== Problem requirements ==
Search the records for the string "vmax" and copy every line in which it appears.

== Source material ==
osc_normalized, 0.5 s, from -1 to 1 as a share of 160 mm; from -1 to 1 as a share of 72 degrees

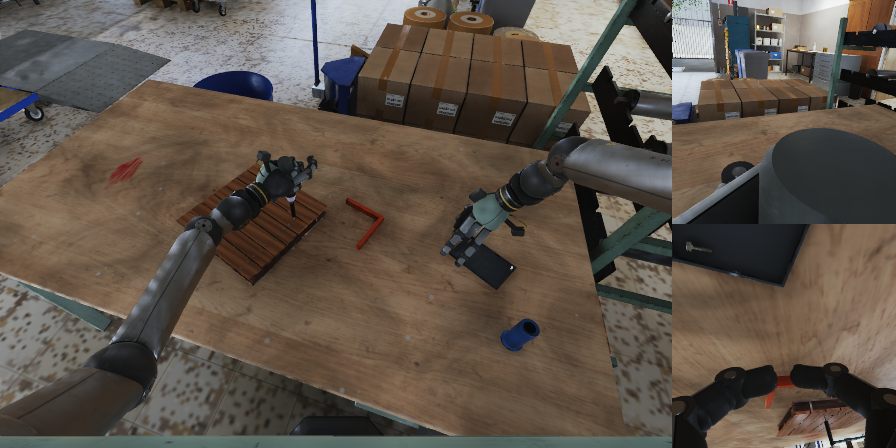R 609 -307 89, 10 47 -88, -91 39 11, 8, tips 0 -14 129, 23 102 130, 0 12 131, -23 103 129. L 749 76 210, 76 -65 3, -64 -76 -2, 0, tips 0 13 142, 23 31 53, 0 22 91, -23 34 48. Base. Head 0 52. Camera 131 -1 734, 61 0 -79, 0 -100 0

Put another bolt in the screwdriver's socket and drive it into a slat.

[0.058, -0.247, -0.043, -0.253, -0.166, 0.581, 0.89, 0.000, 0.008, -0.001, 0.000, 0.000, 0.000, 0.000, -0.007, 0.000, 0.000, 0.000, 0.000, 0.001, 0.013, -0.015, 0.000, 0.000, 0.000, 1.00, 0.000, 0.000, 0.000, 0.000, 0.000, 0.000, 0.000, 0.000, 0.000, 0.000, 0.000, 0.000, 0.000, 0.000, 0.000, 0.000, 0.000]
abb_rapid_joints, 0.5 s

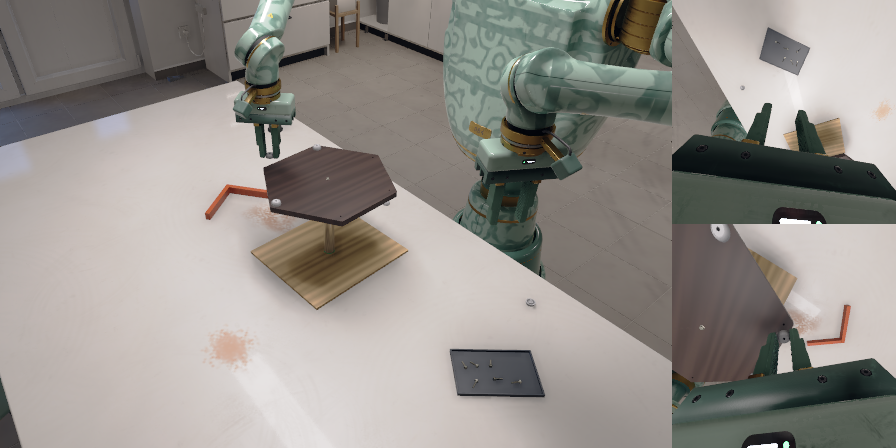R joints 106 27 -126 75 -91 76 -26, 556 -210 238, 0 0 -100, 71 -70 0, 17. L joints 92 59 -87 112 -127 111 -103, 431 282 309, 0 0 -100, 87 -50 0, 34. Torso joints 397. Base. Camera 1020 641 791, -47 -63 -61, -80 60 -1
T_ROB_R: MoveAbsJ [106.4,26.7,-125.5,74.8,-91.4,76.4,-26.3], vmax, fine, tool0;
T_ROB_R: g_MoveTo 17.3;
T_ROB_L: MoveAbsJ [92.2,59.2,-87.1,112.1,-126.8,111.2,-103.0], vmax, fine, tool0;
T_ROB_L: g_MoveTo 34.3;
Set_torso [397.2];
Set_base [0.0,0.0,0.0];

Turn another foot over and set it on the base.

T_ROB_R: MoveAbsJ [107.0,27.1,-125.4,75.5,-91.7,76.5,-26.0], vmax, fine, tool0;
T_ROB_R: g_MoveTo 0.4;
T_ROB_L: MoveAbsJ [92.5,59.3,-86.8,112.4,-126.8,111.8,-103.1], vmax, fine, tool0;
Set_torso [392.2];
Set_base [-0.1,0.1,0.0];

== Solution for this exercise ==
T_ROB_R: MoveAbsJ [106.4,26.7,-125.5,74.8,-91.4,76.4,-26.3], vmax, fine, tool0;
T_ROB_L: MoveAbsJ [92.2,59.2,-87.1,112.1,-126.8,111.2,-103.0], vmax, fine, tool0;
T_ROB_R: MoveAbsJ [107.0,27.1,-125.4,75.5,-91.7,76.5,-26.0], vmax, fine, tool0;
T_ROB_L: MoveAbsJ [92.5,59.3,-86.8,112.4,-126.8,111.8,-103.1], vmax, fine, tool0;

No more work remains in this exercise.